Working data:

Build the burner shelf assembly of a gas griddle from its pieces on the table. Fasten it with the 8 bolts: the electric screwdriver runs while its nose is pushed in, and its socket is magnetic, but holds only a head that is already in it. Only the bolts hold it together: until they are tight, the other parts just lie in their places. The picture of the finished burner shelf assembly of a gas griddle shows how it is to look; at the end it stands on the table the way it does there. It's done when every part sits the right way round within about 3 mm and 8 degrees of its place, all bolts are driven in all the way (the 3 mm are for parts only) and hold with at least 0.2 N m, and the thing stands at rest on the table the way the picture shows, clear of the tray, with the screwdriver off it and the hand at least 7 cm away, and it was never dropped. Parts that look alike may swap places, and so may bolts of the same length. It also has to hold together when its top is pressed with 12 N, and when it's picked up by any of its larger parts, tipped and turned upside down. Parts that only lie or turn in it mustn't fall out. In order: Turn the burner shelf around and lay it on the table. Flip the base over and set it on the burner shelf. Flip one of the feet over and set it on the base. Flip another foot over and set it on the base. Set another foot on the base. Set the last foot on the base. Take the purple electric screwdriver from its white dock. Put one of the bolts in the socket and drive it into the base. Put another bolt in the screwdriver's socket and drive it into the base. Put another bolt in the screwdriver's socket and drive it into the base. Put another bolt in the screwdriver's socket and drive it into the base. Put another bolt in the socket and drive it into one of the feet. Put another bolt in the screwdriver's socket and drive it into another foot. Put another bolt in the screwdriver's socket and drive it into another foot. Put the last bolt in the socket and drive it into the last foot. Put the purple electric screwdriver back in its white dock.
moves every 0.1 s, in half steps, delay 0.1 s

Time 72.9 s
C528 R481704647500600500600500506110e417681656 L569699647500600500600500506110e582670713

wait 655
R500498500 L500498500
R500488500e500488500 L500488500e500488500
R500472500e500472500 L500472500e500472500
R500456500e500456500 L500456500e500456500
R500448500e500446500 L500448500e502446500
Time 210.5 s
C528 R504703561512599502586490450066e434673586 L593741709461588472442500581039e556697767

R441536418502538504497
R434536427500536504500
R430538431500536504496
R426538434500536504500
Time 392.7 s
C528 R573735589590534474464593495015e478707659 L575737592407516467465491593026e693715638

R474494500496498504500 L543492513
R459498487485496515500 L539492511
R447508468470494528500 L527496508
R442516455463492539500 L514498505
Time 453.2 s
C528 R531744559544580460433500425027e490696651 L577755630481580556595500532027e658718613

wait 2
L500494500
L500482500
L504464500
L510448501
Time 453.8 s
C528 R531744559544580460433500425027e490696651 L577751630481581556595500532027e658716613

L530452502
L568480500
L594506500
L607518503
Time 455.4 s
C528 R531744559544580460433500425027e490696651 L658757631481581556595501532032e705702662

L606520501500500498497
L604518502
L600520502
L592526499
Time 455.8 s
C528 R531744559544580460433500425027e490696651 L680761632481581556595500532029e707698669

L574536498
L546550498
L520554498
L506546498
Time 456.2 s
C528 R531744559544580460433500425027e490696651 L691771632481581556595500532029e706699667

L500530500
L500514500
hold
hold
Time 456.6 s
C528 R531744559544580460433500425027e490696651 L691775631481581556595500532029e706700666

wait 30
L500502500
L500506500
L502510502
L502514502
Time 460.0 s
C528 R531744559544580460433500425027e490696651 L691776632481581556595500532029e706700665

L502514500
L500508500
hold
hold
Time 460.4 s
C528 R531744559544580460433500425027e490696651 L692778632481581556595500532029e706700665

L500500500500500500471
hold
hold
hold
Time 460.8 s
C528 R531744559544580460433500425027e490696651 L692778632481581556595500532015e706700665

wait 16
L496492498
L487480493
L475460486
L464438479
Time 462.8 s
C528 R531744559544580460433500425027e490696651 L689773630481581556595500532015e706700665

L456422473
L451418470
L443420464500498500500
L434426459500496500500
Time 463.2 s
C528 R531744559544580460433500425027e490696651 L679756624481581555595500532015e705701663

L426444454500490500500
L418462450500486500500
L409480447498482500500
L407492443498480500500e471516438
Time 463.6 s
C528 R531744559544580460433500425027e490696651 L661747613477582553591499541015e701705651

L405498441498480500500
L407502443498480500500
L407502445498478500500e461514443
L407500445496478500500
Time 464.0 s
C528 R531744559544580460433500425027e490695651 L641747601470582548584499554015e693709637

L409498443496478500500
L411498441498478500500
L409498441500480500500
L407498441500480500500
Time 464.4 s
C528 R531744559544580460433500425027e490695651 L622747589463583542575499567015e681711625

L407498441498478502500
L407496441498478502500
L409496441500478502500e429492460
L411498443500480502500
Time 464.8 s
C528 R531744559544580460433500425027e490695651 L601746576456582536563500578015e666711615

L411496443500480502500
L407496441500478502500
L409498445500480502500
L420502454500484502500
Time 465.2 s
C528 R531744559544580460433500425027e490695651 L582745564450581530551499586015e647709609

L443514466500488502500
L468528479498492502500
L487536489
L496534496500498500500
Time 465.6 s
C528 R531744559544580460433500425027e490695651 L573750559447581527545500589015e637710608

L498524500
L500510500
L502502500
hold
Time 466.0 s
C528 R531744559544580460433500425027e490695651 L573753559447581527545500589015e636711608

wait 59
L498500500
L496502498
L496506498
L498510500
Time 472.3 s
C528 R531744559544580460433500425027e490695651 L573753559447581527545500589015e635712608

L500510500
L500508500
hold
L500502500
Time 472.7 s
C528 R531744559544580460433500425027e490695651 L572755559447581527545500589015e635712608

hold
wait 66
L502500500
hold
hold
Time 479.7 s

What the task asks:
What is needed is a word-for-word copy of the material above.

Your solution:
Build the burner shelf assembly of a gas griddle from its pieces on the table. Fasten it with the 8 bolts: the electric screwdriver runs while its nose is pushed in, and its socket is magnetic, but holds only a head that is already in it. Only the bolts hold it together: until they are tight, the other parts just lie in their places. The picture of the finished burner shelf assembly of a gas griddle shows how it is to look; at the end it stands on the table the way it does there. It's done when every part sits the right way round within about 3 mm and 8 degrees of its place, all bolts are driven in all the way (the 3 mm are for parts only) and hold with at least 0.2 N m, and the thing stands at rest on the table the way the picture shows, clear of the tray, with the screwdriver off it and the hand at least 7 cm away, and it was never dropped. Parts that look alike may swap places, and so may bolts of the same length. It also has to hold together when its top is pressed with 12 N, and when it's picked up by any of its larger parts, tipped and turned upside down. Parts that only lie or turn in it mustn't fall out. In order: Turn the burner shelf around and lay it on the table. Flip the base over and set it on the burner shelf. Flip one of the feet over and set it on the base. Flip another foot over and set it on the base. Set another foot on the base. Set the last foot on the base. Take the purple electric screwdriver from its white dock. Put one of the bolts in the socket and drive it into the base. Put another bolt in the screwdriver's socket and drive it into the base. Put another bolt in the screwdriver's socket and drive it into the base. Put another bolt in the screwdriver's socket and drive it into the base. Put another bolt in the socket and drive it into one of the feet. Put another bolt in the screwdriver's socket and drive it into another foot. Put another bolt in the screwdriver's socket and drive it into another foot. Put the last bolt in the socket and drive it into the last foot. Put the purple electric screwdriver back in its white dock.
moves every 0.1 s, in half steps, delay 0.1 s

Time 72.9 s
C528 R481704647500600500600500506110e417681656 L569699647500600500600500506110e582670713

wait 655
R500498500 L500498500
R500488500e500488500 L500488500e500488500
R500472500e500472500 L500472500e500472500
R500456500e500456500 L500456500e500456500
R500448500e500446500 L500448500e502446500
Time 210.5 s
C528 R504703561512599502586490450066e434673586 L593741709461588472442500581039e556697767

R441536418502538504497
R434536427500536504500
R430538431500536504496
R426538434500536504500
Time 392.7 s
C528 R573735589590534474464593495015e478707659 L575737592407516467465491593026e693715638

R474494500496498504500 L543492513
R459498487485496515500 L539492511
R447508468470494528500 L527496508
R442516455463492539500 L514498505
Time 453.2 s
C528 R531744559544580460433500425027e490696651 L577755630481580556595500532027e658718613

wait 2
L500494500
L500482500
L504464500
L510448501
Time 453.8 s
C528 R531744559544580460433500425027e490696651 L577751630481581556595500532027e658716613

L530452502
L568480500
L594506500
L607518503
Time 455.4 s
C528 R531744559544580460433500425027e490696651 L658757631481581556595501532032e705702662

L606520501500500498497
L604518502
L600520502
L592526499
Time 455.8 s
C528 R531744559544580460433500425027e490696651 L680761632481581556595500532029e707698669

L574536498
L546550498
L520554498
L506546498
Time 456.2 s
C528 R531744559544580460433500425027e490696651 L691771632481581556595500532029e706699667

L500530500
L500514500
hold
hold
Time 456.6 s
C528 R531744559544580460433500425027e490696651 L691775631481581556595500532029e706700666

wait 30
L500502500
L500506500
L502510502
L502514502
Time 460.0 s
C528 R531744559544580460433500425027e490696651 L691776632481581556595500532029e706700665

L502514500
L500508500
hold
hold
Time 460.4 s
C528 R531744559544580460433500425027e490696651 L692778632481581556595500532029e706700665

L500500500500500500471
hold
hold
hold
Time 460.8 s
C528 R531744559544580460433500425027e490696651 L692778632481581556595500532015e706700665

wait 16
L496492498
L487480493
L475460486
L464438479
Time 462.8 s
C528 R531744559544580460433500425027e490696651 L689773630481581556595500532015e706700665

L456422473
L451418470
L443420464500498500500
L434426459500496500500
Time 463.2 s
C528 R531744559544580460433500425027e490696651 L679756624481581555595500532015e705701663

L426444454500490500500
L418462450500486500500
L409480447498482500500
L407492443498480500500e471516438
Time 463.6 s
C528 R531744559544580460433500425027e490696651 L661747613477582553591499541015e701705651

L405498441498480500500
L407502443498480500500
L407502445498478500500e461514443
L407500445496478500500
Time 464.0 s
C528 R531744559544580460433500425027e490695651 L641747601470582548584499554015e693709637

L409498443496478500500
L411498441498478500500
L409498441500480500500
L407498441500480500500
Time 464.4 s
C528 R531744559544580460433500425027e490695651 L622747589463583542575499567015e681711625

L407498441498478502500
L407496441498478502500
L409496441500478502500e429492460
L411498443500480502500
Time 464.8 s
C528 R531744559544580460433500425027e490695651 L601746576456582536563500578015e666711615

L411496443500480502500
L407496441500478502500
L409498445500480502500
L420502454500484502500
Time 465.2 s
C528 R531744559544580460433500425027e490695651 L582745564450581530551499586015e647709609

L443514466500488502500
L468528479498492502500
L487536489
L496534496500498500500
Time 465.6 s
C528 R531744559544580460433500425027e490695651 L573750559447581527545500589015e637710608

L498524500
L500510500
L502502500
hold
Time 466.0 s
C528 R531744559544580460433500425027e490695651 L573753559447581527545500589015e636711608

wait 59
L498500500
L496502498
L496506498
L498510500
Time 472.3 s
C528 R531744559544580460433500425027e490695651 L573753559447581527545500589015e635712608

L500510500
L500508500
hold
L500502500
Time 472.7 s
C528 R531744559544580460433500425027e490695651 L572755559447581527545500589015e635712608

hold
wait 66
L502500500
hold
hold
Time 479.7 s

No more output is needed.